Supervisor System

A collaborative space for Webstaurant Store’s enterprise customers at to manage their orders, spending, and teams

Problem

The Supervisor System enabled customers with multiple businesses or locations to manage orders and spending, but customer feedback revealed that it no longer supported the complexity of growing teams, purchasing workflows, or compliance needs.

Solution

In response, my teammate Kate Renda and I led a full system rewrite, introducing enterprise-level features such as hierarchical team structures, shared assets, spending controls, and clearly defined roles and permissions—all delivered within a scalable, intuitive interface.

Goals

Over a four-month timeline, I collaborated with software engineers and the marketing director.
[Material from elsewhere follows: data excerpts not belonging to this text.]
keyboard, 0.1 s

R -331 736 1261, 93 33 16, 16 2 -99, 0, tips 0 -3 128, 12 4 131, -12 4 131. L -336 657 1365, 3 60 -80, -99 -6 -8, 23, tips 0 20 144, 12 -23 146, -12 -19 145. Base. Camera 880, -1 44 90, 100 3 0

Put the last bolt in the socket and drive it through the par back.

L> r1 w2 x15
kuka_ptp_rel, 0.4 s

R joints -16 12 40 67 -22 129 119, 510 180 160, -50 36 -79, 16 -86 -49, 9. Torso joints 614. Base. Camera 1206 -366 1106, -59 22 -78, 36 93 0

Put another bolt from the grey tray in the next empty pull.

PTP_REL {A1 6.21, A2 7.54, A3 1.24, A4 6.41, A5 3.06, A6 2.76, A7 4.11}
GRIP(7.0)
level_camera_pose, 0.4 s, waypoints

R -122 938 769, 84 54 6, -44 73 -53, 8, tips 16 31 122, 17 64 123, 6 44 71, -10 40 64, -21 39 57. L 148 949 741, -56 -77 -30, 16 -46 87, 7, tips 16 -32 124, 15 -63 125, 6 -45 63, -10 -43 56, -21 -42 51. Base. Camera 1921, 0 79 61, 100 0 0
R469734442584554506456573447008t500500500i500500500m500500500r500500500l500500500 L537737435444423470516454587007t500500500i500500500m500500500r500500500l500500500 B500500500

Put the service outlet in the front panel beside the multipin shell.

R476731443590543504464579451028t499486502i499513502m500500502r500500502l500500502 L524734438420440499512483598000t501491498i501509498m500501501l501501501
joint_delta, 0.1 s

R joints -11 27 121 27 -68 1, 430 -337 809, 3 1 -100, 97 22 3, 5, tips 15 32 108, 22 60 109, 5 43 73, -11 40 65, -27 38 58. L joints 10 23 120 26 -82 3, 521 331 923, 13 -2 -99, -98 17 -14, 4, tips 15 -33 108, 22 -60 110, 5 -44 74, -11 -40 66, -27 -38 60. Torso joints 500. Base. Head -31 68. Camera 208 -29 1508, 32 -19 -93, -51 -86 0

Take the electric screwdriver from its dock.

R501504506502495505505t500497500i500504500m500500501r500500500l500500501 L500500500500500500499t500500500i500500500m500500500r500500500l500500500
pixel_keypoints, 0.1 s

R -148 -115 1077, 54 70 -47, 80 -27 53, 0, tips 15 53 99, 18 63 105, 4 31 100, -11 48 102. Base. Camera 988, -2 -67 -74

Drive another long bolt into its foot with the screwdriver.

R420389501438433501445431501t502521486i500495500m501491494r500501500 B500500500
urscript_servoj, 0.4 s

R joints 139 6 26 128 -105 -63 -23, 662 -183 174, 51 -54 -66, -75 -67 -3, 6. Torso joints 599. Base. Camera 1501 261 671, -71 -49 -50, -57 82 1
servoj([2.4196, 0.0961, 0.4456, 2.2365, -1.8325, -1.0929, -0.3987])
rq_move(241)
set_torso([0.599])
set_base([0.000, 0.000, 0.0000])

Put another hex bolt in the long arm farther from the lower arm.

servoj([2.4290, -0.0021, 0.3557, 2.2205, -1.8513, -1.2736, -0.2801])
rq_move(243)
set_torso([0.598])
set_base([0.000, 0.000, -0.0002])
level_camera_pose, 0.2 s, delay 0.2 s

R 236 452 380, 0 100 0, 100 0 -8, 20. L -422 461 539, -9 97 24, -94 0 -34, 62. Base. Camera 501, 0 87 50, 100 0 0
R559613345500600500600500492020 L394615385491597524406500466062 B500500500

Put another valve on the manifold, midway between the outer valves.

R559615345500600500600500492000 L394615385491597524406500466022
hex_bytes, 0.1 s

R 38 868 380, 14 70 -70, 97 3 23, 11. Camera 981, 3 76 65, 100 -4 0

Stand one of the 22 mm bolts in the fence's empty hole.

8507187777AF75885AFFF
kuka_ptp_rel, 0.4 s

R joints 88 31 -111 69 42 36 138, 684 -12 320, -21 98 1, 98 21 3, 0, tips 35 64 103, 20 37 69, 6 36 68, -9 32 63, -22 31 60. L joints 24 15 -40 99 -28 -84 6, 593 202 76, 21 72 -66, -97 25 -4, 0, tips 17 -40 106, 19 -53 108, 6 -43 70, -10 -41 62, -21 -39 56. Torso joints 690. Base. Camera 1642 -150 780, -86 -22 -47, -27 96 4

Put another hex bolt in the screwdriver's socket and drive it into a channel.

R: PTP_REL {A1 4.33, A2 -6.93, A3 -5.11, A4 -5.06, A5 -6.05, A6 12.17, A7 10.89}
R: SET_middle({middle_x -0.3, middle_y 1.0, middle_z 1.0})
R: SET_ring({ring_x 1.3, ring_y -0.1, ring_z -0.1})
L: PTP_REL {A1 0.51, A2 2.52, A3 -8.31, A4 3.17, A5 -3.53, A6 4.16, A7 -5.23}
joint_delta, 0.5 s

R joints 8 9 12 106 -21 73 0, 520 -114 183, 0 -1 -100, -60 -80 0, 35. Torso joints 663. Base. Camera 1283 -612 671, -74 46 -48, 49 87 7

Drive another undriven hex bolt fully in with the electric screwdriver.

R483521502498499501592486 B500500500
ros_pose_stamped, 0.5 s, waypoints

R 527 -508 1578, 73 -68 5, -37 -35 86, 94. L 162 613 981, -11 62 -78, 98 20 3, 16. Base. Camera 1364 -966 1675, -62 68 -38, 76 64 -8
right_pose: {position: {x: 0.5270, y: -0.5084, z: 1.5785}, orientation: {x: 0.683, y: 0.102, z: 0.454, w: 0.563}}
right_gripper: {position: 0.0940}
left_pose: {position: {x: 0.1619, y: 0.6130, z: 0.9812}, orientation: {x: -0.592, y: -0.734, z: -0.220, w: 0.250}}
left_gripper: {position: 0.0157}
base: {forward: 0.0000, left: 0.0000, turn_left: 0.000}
After informally gathering feedback from managers and retail employees about their vision for a wiki that could scale with growth, the marketing director and I defined the project goals.
Create a tiered structure to support multiple teams within an enterprise
Support shared assets, including addresses, payment methods, and membership subscriptions
Refresh the existing UI to support new, complex interactions and features

Simple Experience, Complex UI

The core challenge was turning complex, data-heavy UX into a simple, intuitive UI for non-technical users. I designed compact, modular visual elements that could display interactive data clearly without overwhelming the interface.

Mobile Experience

User interviews showed that most customers used the system on desktop. I prioritized the desktop experience, carefully choosing which information and actions to surface and which to hide on mobile, ensuring the design scaled cleanly across devices.
Overcoming Mistakes
Early UI decisions slowed progress, including skipping wireframes and using cards where tables were more appropriate. These setbacks reinforced the importance of evidence-based design and aligning solutions with user expectations—even when challenging initial direction.
Applying these lessons, I partnered closely with development and stakeholders to iterate and release the MVP in phases. This approach reduced ambiguity, improved cross-functional collaboration, and kept the project moving forward on a realistic timeline.